For Liz, she loved to jump from place to place exploring constantly. For her fiance, he loved to travel to a place and settle down - even after just 3 days, he would settle into a routine, identify his favourite restaurant and bar and could easily live there, work there and stay for an indefinite period of time, no matter where they were (Laos for example).
Reading this made me ask the question, "What kind of traveller am I?"

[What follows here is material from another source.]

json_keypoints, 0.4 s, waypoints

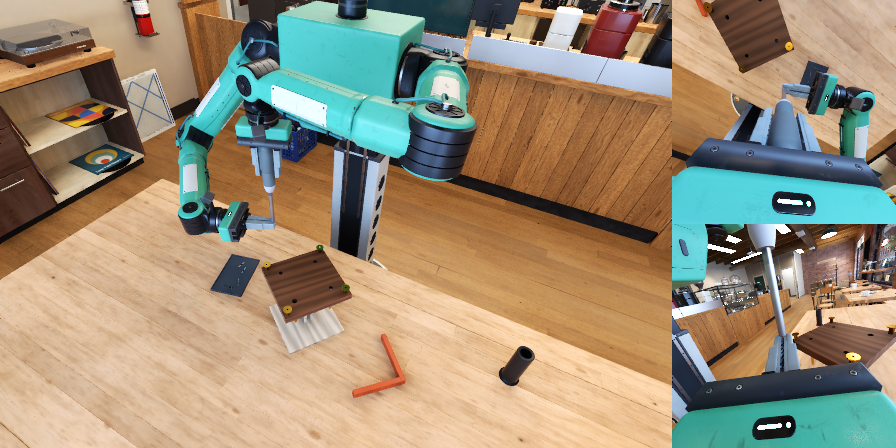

My gut reaction is that I don't travel all that often. I'm a bit of a homebody who loves routine. I watch TV, I love my local library. I could easily go to work, come home, go to sleep and start again the next day without much trouble. I like a steady paycheck and the routine of paying my bills on the 17th of every month.
But this is a narrow and fairly inaccurate representation of what I actually enjoy and do. Sure there are the comforts of routine, but when I started to really look I saw something very different.
When I was in my late teens and early 20's, just starting to explore (Los Angeles, Seattle, Northern California) I would drive aimlessly, staying at different hotels and motels each night. I drove from New Jersey to California only stopping for food and sleep. I enjoyed eating gumbo in New Orleans, the river walk in San Antonio, border crossings nowhere near a border. I would rarely stay in a single town for longer than a few days. Gobbling up bits and pieces of each place. I traveled to Alaska (Dog sled ride with an Iditarod dog sled team), Washington DC (Millennium March for gay rights), Las Vegas (losing money at blackjack), Utah (saw the Mormon temple in Salt Lake City), New York (too many to list). I enjoyed flying to a new state, new city. Even the places I travelled to more than once were still filled with new activities. Alaska - I went once in the winter and once in the summer. Wildly different experiences. I took a bus tour from Fairbanks to Anchorage, snaking in and out of Canada. I've been to New York/New Jersey a half a dozen times or more, never staying in the same area. For the most part, I would explore new corners, new museums, new stores, restaurants. Travelling to me was like tapas. I wanted little tastes of everything I could get my hands on.
There were the occasional things that captured my attention. For example, I've been to the Met (Metropolitan Museum of Art) to stare at the same sculpture on no less than 5 different trips. I went to Yankee Stadium on 3 different trips. I've been to Disneyland at least 20 times. I suppose even with tapas, one can have a favourite restaurant.
When I turned 30, I came to Australia. This was a different kind of travelling. I kept a blog for months about all the differences between America and Australia. The people, the culture, the language, driving on different sides of the road. I did my best to notice the differences and then I settled into them. But the settling turned Sydney into a "home base" from which to travel.
During these 6 1/2 years in Australia, I have lived in 7 different homes around Sydney. I have seen Melbourne, Perth, Adelaide, the Gold Coast, the Hunter Valley, Pebbly Beach, The Blue Mountains, Mildura (seeing Outback NSW on the way - wild EMU!), Wollongong and a number of other places (including Auckland New Zealand, a 4 day trip to Vietnam).
And do you know what thought ALWAYS creeps into my head? "Sarah, you don't explore enough. There have been so many more days spent working, or watching TV than travelling. Its lopsided."
I feel like I require constant change. If I can't travel endlessly, if I need to keep a job to pay the bills, then I'll change homes (10 between college and Australia). I'll take long weekend trips to destinations within reach (hence my LA/Disneyland obsession in my early 20's). Settling down in the same house for 50 years, going to the same vacation home every summer - this is not for me.
I want to travel like a maniac. I don't want to rent an apartment in Rome for 3 months, I want to eat pasta there, and Pizza in Naples. I want to pay too much for a gondola ride in Venice, take my picture next to the leaning tower of Pisa. I want to ingest bite-sized pieces of each wonderful place and then move onto the next.